Richard Lindley, a reporter on the programme for 15 years from 1973, says: "BBC bosses say they have put Panorama in its present late-night slot to 'protect it'. But while it stays there I think it's more likely to be a question of 'wither' rather than 'whither' – it's like putting a patient in a side ward and forgetting about them."
Shelley Jofre, on the team for just two years, is not so sure: "Reports of our death were greatly exaggerated. I've been pleasantly surprised how the audience has held up on Sunday nights. My last investigation into flaws in the fingerprinting systems got four million viewers."
Sir Paul Fox, editor from 1961 to 1963, is in the "glass half-empty" school: "Unless the BBC improves its slot and increases its rate of strike, it would be better to put the old warhorse down."
Fox says that the holy grail lost since the programme's heyday is not that difficult to re-discover – it's simply a lack of prominent and trusted reporters: "I inherited an outstanding reporting team: Dimbleby, Day, Kee, Kennedy and James Mossman. Without an established reporting team, Panorama is nothing." For him, the reporter- as-star has worked for Sixty Minutes in the USA for decades. So too on a Sunday-night slot, but Sixty Minutes is a prime-time one. Today, he says, John Ware is the only current Panorama reporter worth watching.
The multi-award-winning Ware is, unsurprisingly, more upbeat. "Panorama's future remains secure," he says. "Panorama is a bit like a battle cruiser in high seas. It seems always to hold its course." Ware has won his many awards for pioneering and brave journalism. It's his masterly and careful work on Northern Ireland that has gained the programme and him most plaudits in recent years. Colleagues, old and new, salute this. John Penycate, reporter and producer from 1976 to 1995, says: "John Ware's exposé of the Omagh bombers was as good a piece of journalism as Panorama has ever done," and Lindley: "Some programmes today – such as Ware's 'Who Bombed Omagh?' – still make a real impact." Such an impact that the Real IRA set off a bomb outside BBC TV Centre in March 2001 allegedly in retaliation for a programme that it clearly found uncomfortable.
But even Ware sometimes despairs of a lack of courage. His revelations about the gerrymandering of Dame Shirley Porter and Westminster Council to stay in power led to them both being surcharged millions of pounds, but not before the BBC had pulled the programme from its original slot so as not to offend the Conservative government before some local elections. "While securing the licence renewal was vitally important, it was very wrong for the corporation to compromise its principles in such a fearful way," says Ware.

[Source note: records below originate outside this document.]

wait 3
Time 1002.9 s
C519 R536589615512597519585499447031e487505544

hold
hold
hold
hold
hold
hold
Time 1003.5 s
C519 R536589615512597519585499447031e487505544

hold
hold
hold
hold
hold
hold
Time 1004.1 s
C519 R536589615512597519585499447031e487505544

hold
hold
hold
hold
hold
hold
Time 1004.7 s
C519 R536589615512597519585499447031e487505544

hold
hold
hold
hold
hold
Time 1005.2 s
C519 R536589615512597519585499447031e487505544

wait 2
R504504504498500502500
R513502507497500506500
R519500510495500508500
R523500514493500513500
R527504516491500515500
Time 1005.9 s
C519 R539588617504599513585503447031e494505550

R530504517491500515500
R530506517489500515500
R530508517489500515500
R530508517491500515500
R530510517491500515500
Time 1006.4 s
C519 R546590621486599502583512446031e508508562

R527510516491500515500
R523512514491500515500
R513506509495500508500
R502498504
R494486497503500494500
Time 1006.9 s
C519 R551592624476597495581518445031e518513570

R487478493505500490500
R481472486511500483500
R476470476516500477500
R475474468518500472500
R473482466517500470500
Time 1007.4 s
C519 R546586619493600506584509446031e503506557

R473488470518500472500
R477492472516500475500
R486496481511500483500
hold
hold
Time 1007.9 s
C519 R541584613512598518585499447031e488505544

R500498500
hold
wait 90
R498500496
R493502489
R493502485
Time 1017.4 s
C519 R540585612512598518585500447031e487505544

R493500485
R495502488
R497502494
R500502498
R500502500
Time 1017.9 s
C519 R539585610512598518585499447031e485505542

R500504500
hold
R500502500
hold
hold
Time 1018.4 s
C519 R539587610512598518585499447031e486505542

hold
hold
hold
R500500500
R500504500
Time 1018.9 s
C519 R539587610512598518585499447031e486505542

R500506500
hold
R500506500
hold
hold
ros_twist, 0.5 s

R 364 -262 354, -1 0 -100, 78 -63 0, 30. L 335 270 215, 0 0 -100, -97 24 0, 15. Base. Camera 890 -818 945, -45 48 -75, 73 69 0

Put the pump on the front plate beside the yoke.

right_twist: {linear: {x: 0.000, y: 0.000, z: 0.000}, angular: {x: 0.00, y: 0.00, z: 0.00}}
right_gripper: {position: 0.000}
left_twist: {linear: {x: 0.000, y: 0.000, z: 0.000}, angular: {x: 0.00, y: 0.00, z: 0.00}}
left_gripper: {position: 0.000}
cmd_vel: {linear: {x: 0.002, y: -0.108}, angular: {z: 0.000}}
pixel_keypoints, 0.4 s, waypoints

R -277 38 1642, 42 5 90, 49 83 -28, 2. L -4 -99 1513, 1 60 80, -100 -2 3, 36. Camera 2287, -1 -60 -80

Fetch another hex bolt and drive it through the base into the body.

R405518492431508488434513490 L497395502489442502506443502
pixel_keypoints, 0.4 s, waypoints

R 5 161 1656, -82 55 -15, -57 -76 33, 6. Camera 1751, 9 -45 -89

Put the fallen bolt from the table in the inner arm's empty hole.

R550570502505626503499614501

Today's guardians of the journalistic flame feel the weight of tradition and the need to reinvent it. Jofre says: "Hard-hitting investigations are Panorama's calling-card. We've had some great ones recently, but we've also worked hard at telling the stories imaginatively. But I am glad the series I joined is less snooty and more relevant than the one I remember as a teenager."
Panorama, though, is dependent on support from the top management. Some feel this was distinctly lacking in John Birt's era. Programme strands such as Correspondent and Public Eye were created to cramp its agenda and keep it focused on policy and issues. But there were still films with real impact, such as the exposé of Robert Maxwell, brave enough to call him a "crook", and Diana's "confessional".
For the first 30 years of life, Panorama was a fixture of Monday evening's prime time on BBC 1 at 8.10pm. Then, in 1982, it slipped to a slot after the Nine O'Clock News, with 10 minutes lopped off and not before the staff, including a youthful film reporter called Jeremy Paxman, hailed that as the death knell. Then finally it was confined two years ago to the Sunday night "side-ward", a decision made by Lorraine Heggessey, the controller of BBC 1 and a former Panorama producer. There it is at least helped by its proximity to the Ten O'Clock News and being puffed within it.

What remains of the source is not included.